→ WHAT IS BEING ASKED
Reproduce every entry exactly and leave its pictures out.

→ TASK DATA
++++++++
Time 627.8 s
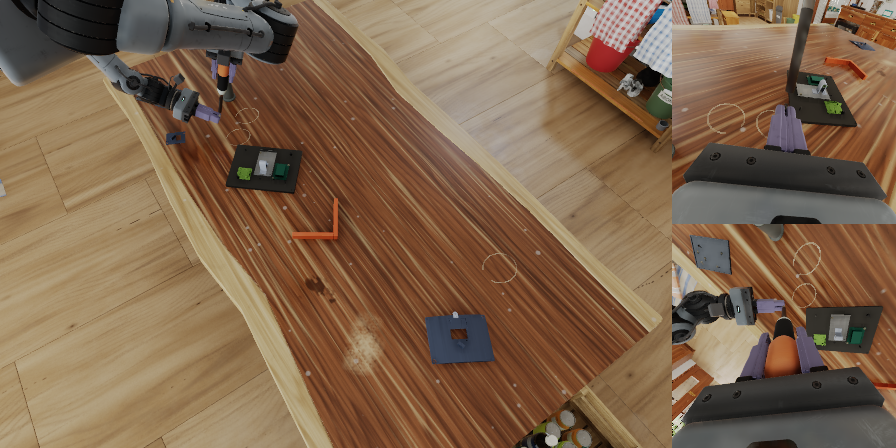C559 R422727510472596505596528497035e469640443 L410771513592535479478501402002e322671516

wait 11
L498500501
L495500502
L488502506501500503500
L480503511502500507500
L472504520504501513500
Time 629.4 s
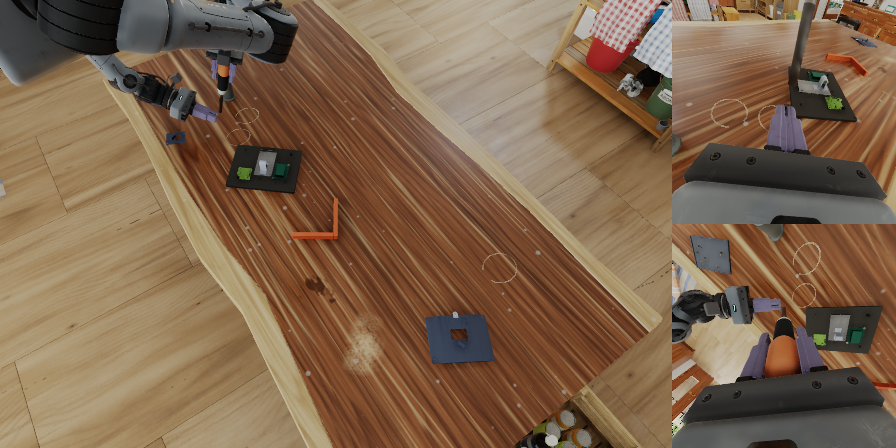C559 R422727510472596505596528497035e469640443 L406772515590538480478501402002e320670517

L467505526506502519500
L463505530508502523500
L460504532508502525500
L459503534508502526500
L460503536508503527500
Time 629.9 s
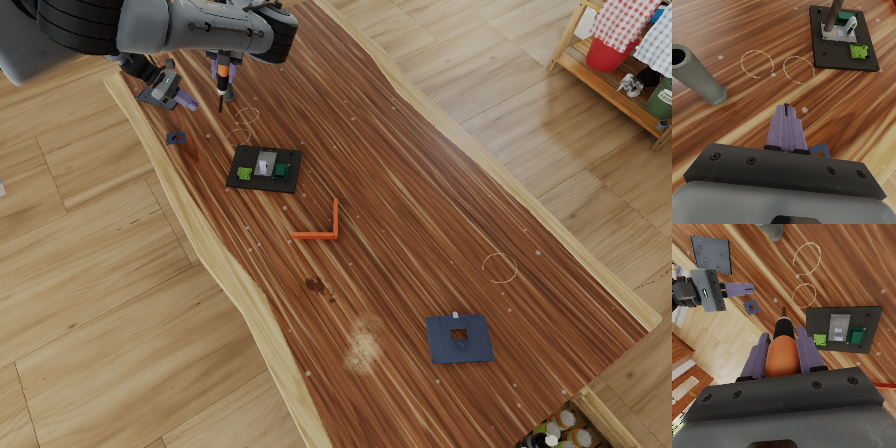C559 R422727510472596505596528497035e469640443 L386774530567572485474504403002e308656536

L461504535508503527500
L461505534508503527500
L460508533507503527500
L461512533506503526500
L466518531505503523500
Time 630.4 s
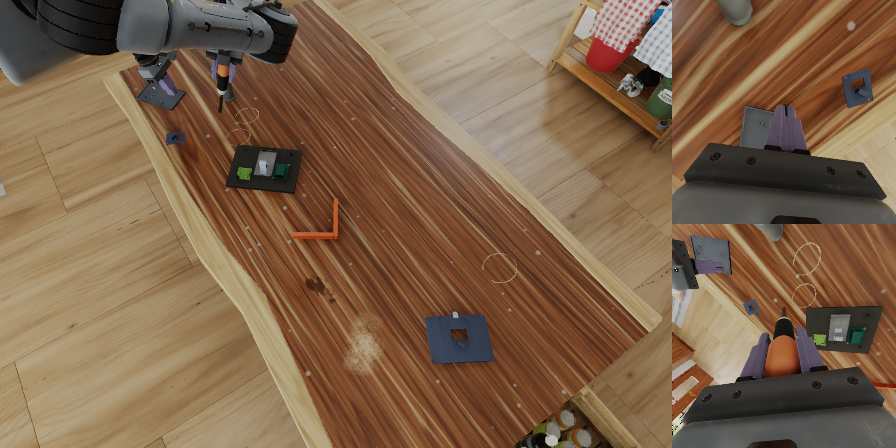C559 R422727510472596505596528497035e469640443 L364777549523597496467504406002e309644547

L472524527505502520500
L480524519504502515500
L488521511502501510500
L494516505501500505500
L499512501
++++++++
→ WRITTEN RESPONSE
Time 627.8 s
C559 R422727510472596505596528497035e469640443 L410771513592535479478501402002e322671516

wait 11
L498500501
L495500502
L488502506501500503500
L480503511502500507500
L472504520504501513500
Time 629.4 s
C559 R422727510472596505596528497035e469640443 L406772515590538480478501402002e320670517

L467505526506502519500
L463505530508502523500
L460504532508502525500
L459503534508502526500
L460503536508503527500
Time 629.9 s
C559 R422727510472596505596528497035e469640443 L386774530567572485474504403002e308656536

L461504535508503527500
L461505534508503527500
L460508533507503527500
L461512533506503526500
L466518531505503523500
Time 630.4 s
C559 R422727510472596505596528497035e469640443 L364777549523597496467504406002e309644547

L472524527505502520500
L480524519504502515500
L488521511502501510500
L494516505501500505500
L499512501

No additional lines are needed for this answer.